女優・綾瀬はるか(40)の主演映画「人はなぜラブレターを書くのか」(石井裕也監督、4月17日公開)の主題歌を、4人組バンド「Official髭男(ヒゲダン)dism」が担当することが16日、分かった。新曲「エルダーフラワー」が使用される。

 映画は2000年に東京・中目黒駅で起きた地下鉄日比谷線脱線事故で亡くなった富久信介さん(享年17)をめぐる、実話ベースの淡い恋物語。いつも富久さんと同じ車両に乗っていた女性が、事故から20年後に送った1通のラブレターが奇跡を呼び起こす。

 本作のために楽曲を書き下ろしたヒゲダンは「人を想(おも)うこと、それが受け継がれていくことの素晴らしさを、作品を通して感じました。そんな温かく、小さいようで壮大なイメージから、とても直感的にこのエルダーフラワーという楽曲が生まれました」とコメント。映画の余韻を温かく包み込むような、希望に満ちた曲に仕上げ「主題歌としてこの作品へ、そして皆様の心へ、ささやかでも彩りを与えられたら幸いです」とメッセージを送った。

 富久さんとの思い出をつづった手紙を送る寺田ナズナ役の綾瀬は、楽曲を聴いて「本編を見て泣いた後、エンドロールで(ボーカルの)藤原さんの優しい声がふわっと包んでくれるような、柔らかいベッドに受け止めてもらえるような感覚で、温かい気持ちになれました」と太鼓判。「人の思いが未来へ受け継がれていくことの素晴らしさが紡がれていた歌詞が、心に響きました。ラブレターに込められた想いと、藤原さんの素敵な声に包まれる温かな楽曲をぜひ、劇場で楽しんでいただけるとうれしいです」と呼びかけた。

 ◆日比谷線脱線事故 2000年3月8日午前9時1分頃、営団地下鉄(現・東京メトロ)日比谷線で恵比寿駅から中目黒駅に入線しようとしていた列車がカーブで脱線し、対向列車と衝突した鉄道事故。5人が死亡、64人(事故調査検討会報告書では63人)が重軽傷を負った。
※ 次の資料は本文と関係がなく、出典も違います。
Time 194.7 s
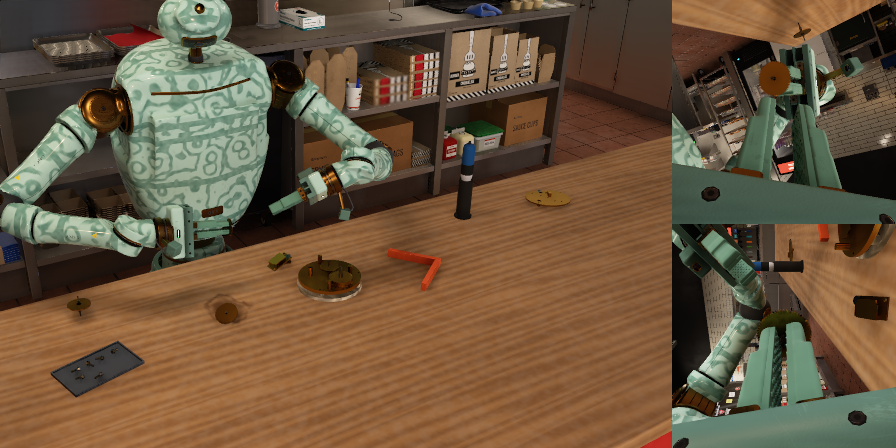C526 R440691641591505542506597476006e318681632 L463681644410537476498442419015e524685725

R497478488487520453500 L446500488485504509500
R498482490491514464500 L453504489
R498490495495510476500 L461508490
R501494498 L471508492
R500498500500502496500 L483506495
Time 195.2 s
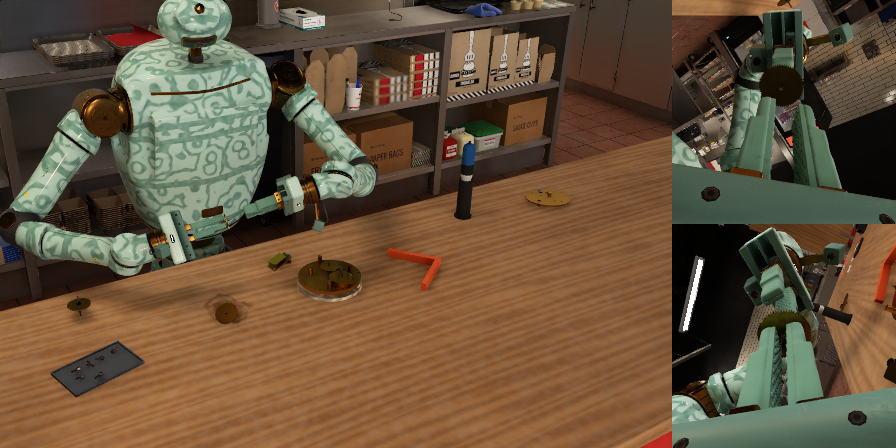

〇…「人はなぜラブレターを書くのか」は、2020年5月10日付のスポーツ報知の記事がきっかけで映画化が決まった作品だ。元プロボクシングWBC、WBA世界ミニマム級王者の大橋ジム・大橋秀行会長(60)が、見知らぬ女性からメッセージを受けたことを紹介。

それはジムの教え子だった富久さんに恋心を抱いていた人物だった、という記事を石井監督が読み「どうしても映画化したい」と意志を結実させた。